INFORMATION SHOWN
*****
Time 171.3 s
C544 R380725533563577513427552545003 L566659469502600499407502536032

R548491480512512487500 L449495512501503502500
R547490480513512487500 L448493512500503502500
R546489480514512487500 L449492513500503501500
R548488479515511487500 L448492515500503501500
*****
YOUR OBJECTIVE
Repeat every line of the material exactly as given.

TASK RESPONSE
Time 171.3 s
C544 R380725533563577513427552545003 L566659469502600499407502536032

R548491480512512487500 L449495512501503502500
R547490480513512487500 L448493512500503502500
R546489480514512487500 L449492513500503501500
R548488479515511487500 L448492515500503501500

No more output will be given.